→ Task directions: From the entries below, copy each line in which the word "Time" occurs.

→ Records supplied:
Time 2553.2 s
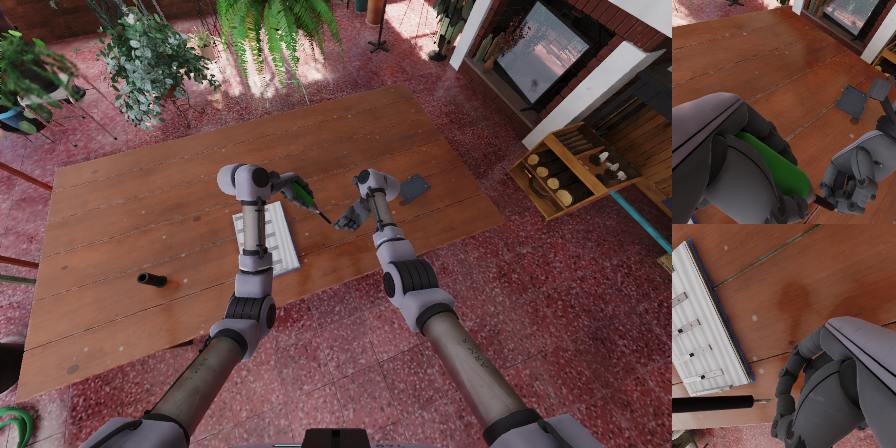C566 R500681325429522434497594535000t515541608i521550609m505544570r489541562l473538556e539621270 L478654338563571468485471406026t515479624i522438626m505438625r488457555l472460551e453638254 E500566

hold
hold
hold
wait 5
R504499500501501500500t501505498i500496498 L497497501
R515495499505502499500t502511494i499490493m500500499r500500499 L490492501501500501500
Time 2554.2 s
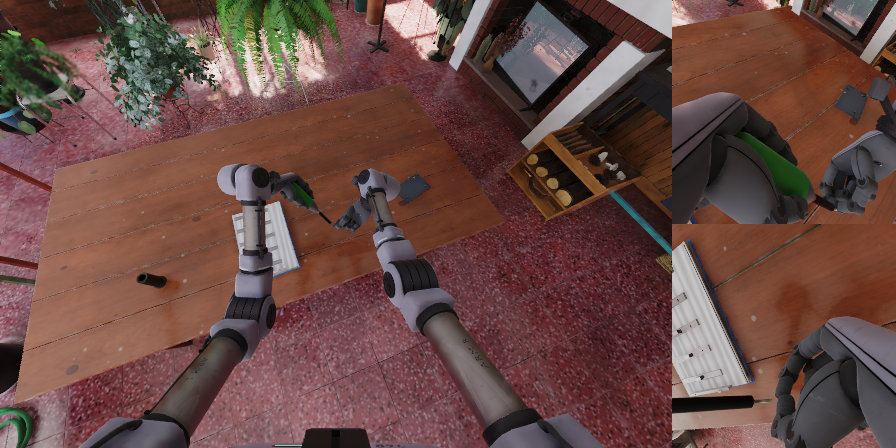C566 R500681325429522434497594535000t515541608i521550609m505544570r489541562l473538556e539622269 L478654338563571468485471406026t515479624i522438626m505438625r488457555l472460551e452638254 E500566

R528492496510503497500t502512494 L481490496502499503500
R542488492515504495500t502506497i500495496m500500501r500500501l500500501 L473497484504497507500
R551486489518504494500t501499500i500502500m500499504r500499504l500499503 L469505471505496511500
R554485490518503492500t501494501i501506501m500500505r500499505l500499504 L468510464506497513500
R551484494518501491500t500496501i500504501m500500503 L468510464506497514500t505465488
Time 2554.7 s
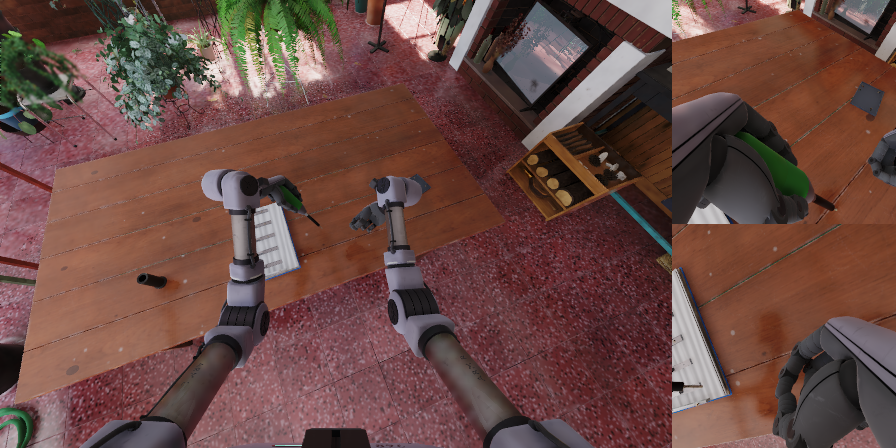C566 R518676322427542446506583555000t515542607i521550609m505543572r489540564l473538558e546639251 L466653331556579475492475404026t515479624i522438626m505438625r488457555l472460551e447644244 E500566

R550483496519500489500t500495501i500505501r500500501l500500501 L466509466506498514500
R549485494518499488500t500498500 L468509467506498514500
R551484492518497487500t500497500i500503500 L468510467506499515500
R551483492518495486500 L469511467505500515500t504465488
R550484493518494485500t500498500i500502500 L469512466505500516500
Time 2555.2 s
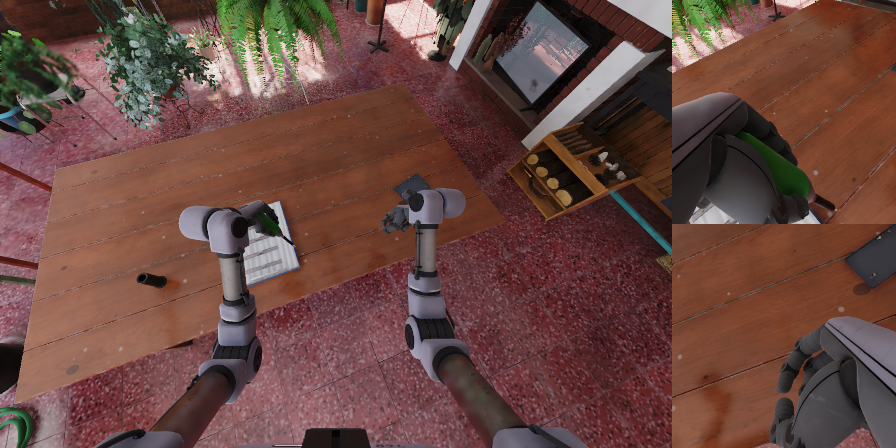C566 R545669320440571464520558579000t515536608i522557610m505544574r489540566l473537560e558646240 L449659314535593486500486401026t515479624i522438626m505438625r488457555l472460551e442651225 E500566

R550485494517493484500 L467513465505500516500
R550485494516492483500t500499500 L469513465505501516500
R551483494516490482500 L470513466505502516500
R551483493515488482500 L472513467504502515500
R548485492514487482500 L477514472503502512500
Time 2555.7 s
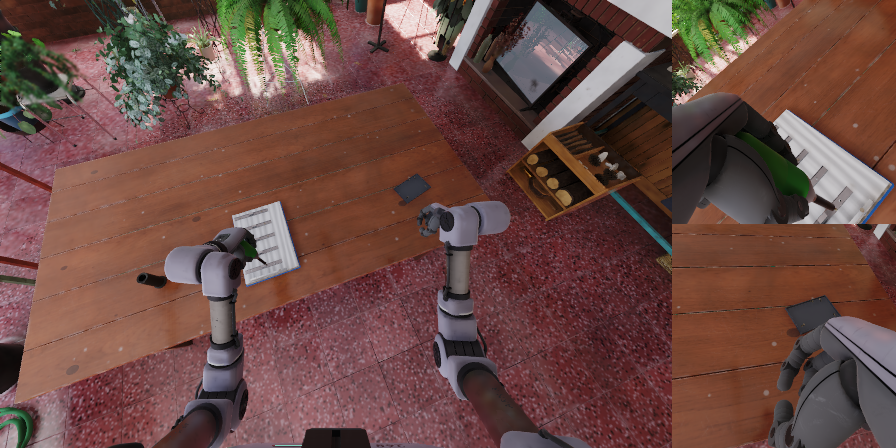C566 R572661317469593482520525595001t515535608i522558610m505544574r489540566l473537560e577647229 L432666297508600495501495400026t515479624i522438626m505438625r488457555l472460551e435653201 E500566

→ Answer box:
Time 2553.2 s
Time 2554.2 s
Time 2554.7 s
Time 2555.2 s
Time 2555.7 s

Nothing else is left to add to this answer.